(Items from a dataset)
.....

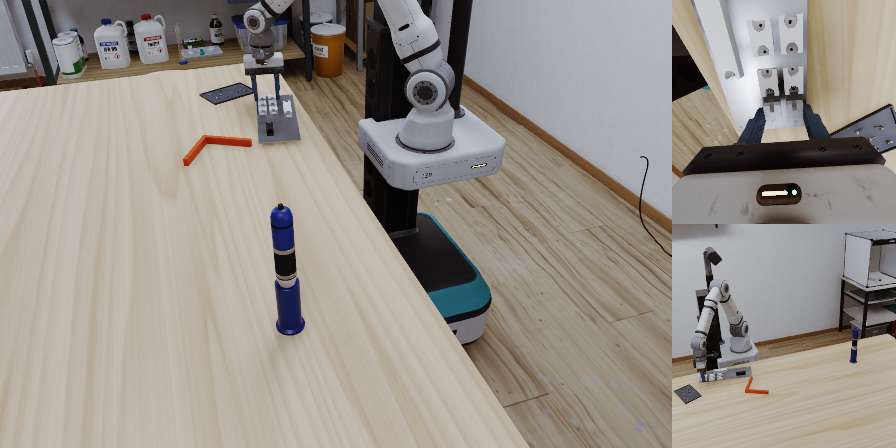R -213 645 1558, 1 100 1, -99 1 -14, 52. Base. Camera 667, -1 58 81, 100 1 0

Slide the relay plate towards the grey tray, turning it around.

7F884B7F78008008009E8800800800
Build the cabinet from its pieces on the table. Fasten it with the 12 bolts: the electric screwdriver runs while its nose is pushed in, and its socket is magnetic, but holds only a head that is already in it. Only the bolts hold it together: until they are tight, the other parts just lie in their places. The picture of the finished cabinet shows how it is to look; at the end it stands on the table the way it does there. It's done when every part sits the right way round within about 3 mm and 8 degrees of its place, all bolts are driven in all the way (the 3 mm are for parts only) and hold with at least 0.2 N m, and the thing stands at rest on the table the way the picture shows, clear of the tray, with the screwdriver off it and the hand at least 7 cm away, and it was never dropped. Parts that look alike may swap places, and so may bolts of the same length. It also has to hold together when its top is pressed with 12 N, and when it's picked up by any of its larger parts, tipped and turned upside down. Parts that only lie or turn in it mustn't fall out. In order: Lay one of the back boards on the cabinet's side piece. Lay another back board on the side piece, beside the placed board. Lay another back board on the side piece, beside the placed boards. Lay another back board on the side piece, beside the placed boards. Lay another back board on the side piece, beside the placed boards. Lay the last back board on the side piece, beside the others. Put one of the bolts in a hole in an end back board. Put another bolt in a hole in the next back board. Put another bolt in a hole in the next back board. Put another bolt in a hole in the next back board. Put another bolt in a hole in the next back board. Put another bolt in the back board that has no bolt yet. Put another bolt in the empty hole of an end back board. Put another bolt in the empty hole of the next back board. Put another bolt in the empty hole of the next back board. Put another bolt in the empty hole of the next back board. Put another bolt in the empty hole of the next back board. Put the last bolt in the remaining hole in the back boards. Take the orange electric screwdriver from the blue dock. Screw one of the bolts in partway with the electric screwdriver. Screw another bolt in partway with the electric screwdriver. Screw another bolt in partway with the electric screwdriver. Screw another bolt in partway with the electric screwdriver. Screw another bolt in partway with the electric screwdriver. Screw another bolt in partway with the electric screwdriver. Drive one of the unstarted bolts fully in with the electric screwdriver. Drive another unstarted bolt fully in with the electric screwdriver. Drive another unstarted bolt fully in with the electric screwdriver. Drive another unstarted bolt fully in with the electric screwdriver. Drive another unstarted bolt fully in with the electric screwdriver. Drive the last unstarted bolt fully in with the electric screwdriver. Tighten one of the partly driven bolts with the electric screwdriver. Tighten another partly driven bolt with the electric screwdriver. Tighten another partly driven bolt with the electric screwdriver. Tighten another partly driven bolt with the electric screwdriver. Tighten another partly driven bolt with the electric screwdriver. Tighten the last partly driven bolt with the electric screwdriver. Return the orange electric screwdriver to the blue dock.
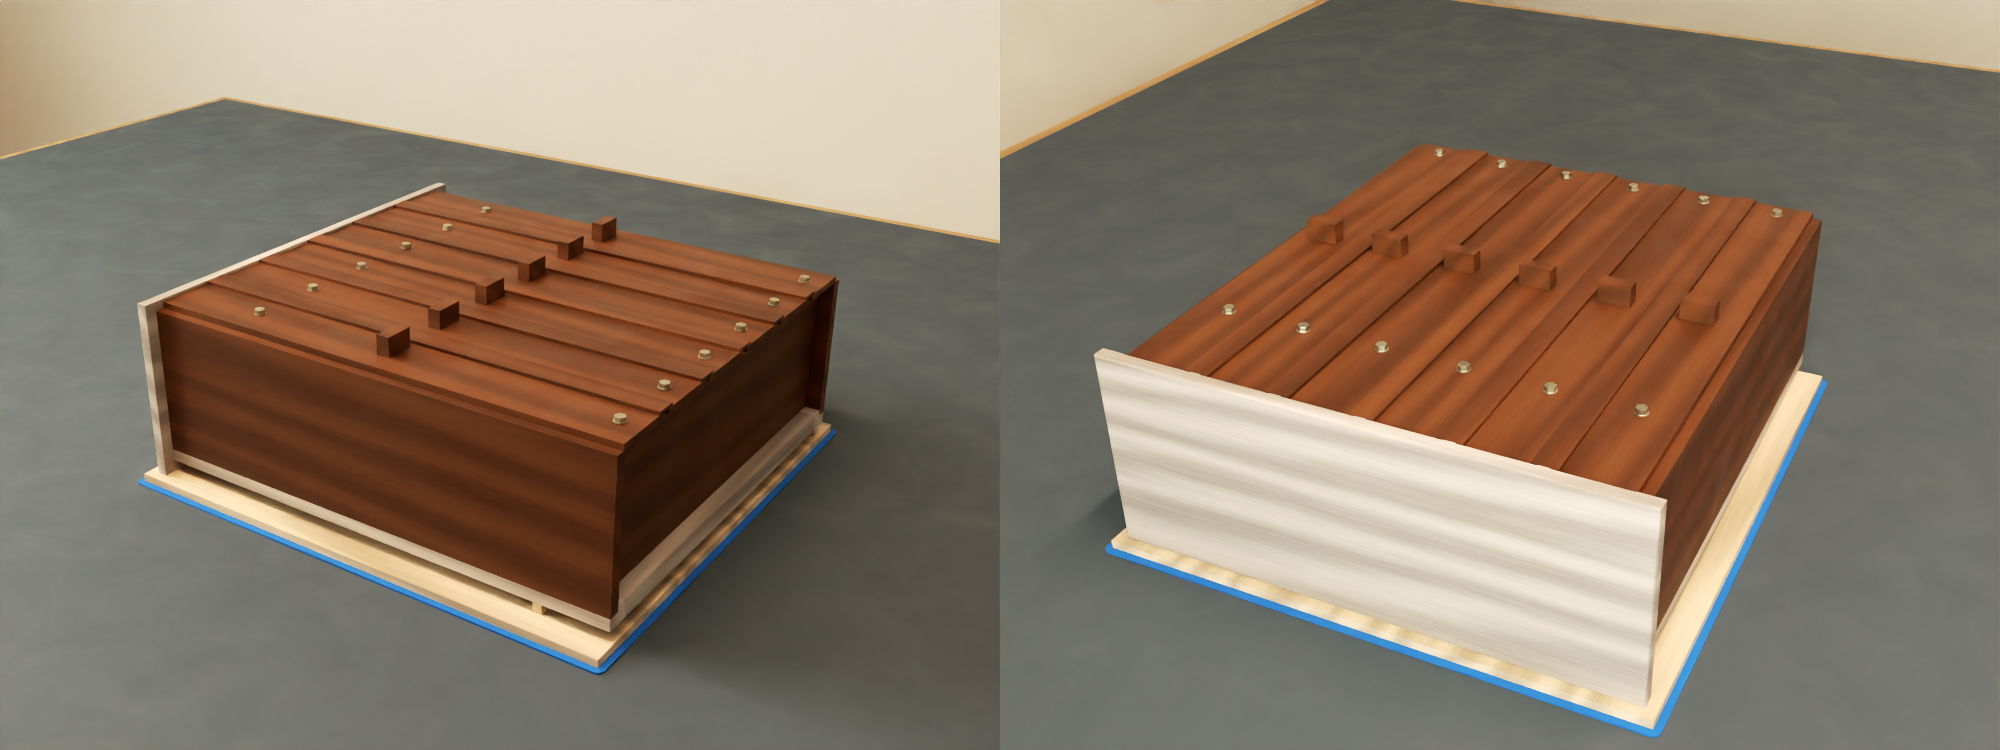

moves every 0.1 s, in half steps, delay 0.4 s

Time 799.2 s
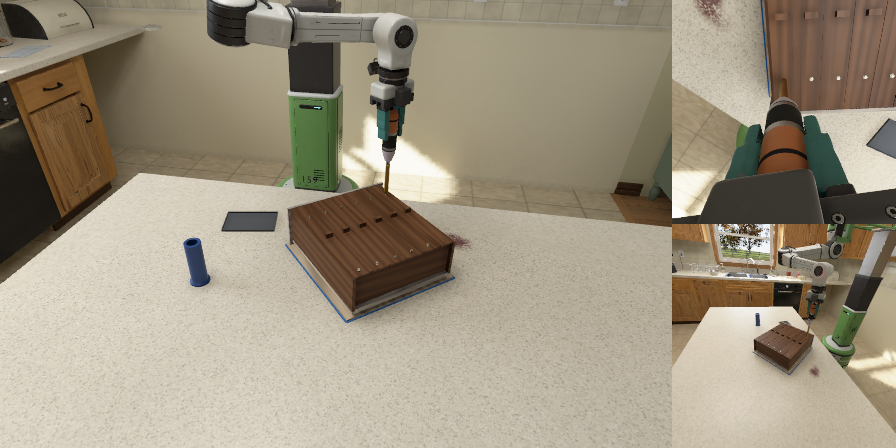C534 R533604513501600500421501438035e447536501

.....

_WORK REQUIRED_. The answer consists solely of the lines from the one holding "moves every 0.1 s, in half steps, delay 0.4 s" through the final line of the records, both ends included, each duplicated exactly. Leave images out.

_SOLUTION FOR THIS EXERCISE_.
moves every 0.1 s, in half steps, delay 0.4 s

Time 799.2 s
C534 R533604513501600500421501438035e447536501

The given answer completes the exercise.